Alain Soral nous explique en quoi la révolution a été volée au peuple, cet allié temporaire qu’il faut agiter avant de s’en servir, comme les nombreuses révolutions actuelles nous le montrent quasi quotidiennement. En quoi les idéaux fort nobles de la Déclaration des droits de l’homme et du citoyen ne pouvaient que se fracasser sur l’exercice du pouvoir réel, arraché à une aristocratie déclinante par des oligarchies peu partageuses, qui s’arrangèrent donc pour gouverner dans l’ombre par l’entremise de réseaux occultes. En quoi le pouvoir du roi et du clergé ne fut nullement remplacé par celui du peuple, mais par celui de la bourgeoisie et de la banque. En quoi le maintien de cette illusion démocratique nécessita la prise de contrôle de l’opinion par les grands media (presse papier à grande diffusion dès le dix-neuvième siècle, puis radio, télévision et aujourd’hui tentatives de contrôler les grands canaux d’internet). Ce qui naturellement, par le simple jeu du pouvoir qui produit toujours son propre excès, quels qu’en soient les acteurs, conduit aujourd’hui aux démocraties de spectacle qui sont les nôtres, où la tension entre le réel et le médiatique est d’une violence extrême… que les artistes les plus lucides et les plus courageux convertissent en énergie humoristique.

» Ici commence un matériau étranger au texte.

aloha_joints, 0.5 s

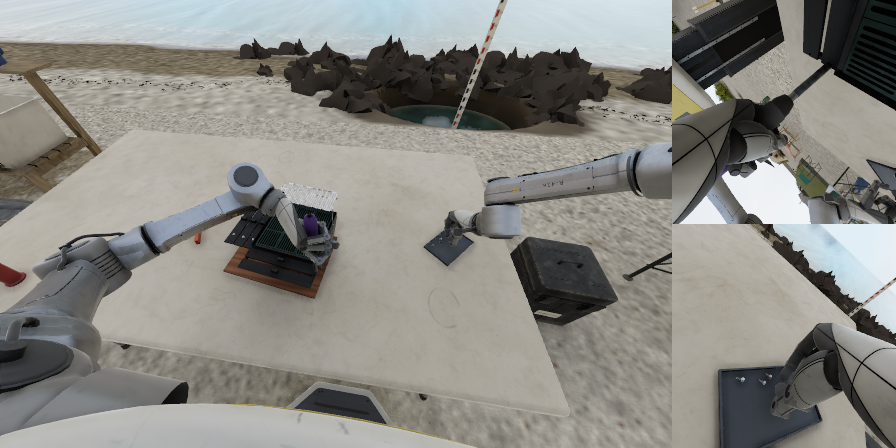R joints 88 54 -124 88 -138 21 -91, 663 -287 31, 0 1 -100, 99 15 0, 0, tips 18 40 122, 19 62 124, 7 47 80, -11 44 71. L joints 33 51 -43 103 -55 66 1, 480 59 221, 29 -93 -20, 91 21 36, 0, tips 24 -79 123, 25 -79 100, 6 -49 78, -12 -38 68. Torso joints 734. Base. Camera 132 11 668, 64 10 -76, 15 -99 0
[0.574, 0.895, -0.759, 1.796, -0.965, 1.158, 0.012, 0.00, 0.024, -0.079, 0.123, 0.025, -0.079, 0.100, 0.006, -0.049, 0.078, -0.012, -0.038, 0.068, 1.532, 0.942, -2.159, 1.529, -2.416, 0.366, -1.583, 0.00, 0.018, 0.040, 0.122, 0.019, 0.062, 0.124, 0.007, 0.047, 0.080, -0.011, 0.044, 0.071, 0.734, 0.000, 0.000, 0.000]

L’auteur nous conduit en définitive, au terme d’un parcours d’une implacable logique, à considérer Aldous Huxley et George Orwell non comme des écrivains de fiction, mais comme des écrivains d’anticipation. Morts en 1963 pour le premier, et en 1950 pour le second… ce qui devrait, en toute logique, nous faire réfléchir en 2015. Mais, tels la grenouille dans l’eau lentement chauffée, les peuples d’occident semblent anesthésiés par leur frénésie de consommation et leur illusion de liberté.

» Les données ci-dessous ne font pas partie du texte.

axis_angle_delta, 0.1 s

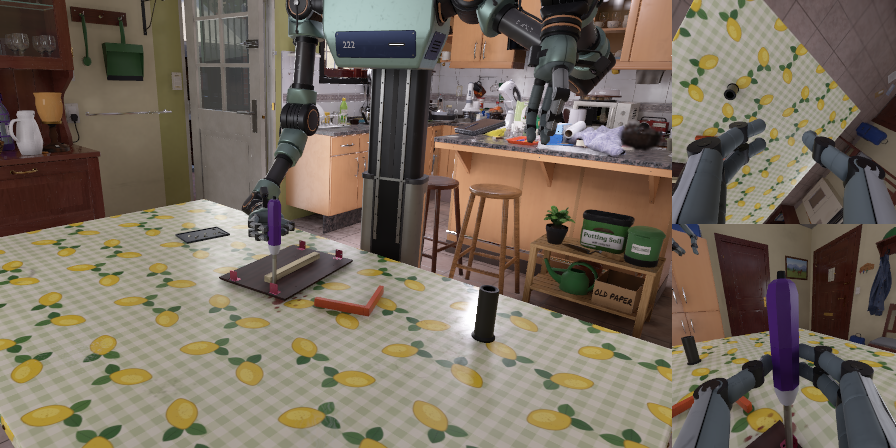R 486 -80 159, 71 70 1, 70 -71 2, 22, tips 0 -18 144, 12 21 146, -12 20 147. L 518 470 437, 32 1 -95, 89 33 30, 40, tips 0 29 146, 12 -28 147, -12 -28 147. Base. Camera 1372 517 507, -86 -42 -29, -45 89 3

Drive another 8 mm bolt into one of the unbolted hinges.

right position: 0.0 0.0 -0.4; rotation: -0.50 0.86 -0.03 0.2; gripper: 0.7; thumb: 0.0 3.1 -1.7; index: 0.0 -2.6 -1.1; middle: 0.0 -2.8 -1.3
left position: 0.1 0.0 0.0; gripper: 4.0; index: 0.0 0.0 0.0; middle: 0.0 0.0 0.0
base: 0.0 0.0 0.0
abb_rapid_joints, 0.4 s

Puissent-ils lire ce livre, petit par la taille, grand et puissant par son contenu. Peut-être alors verront-ils dans le “conspirationnisme” d’Alain Soral (un des qualificatifs du néo-maccarthysme dont nous avons déjà parlé ici) le simple exercice de la raison. Et se rappelleront-ils qu’en son temps, Montesquieu avait vu aussi son chef-d’oeuvre mis à l’Index par l’Église catholique, alors toute-puissante.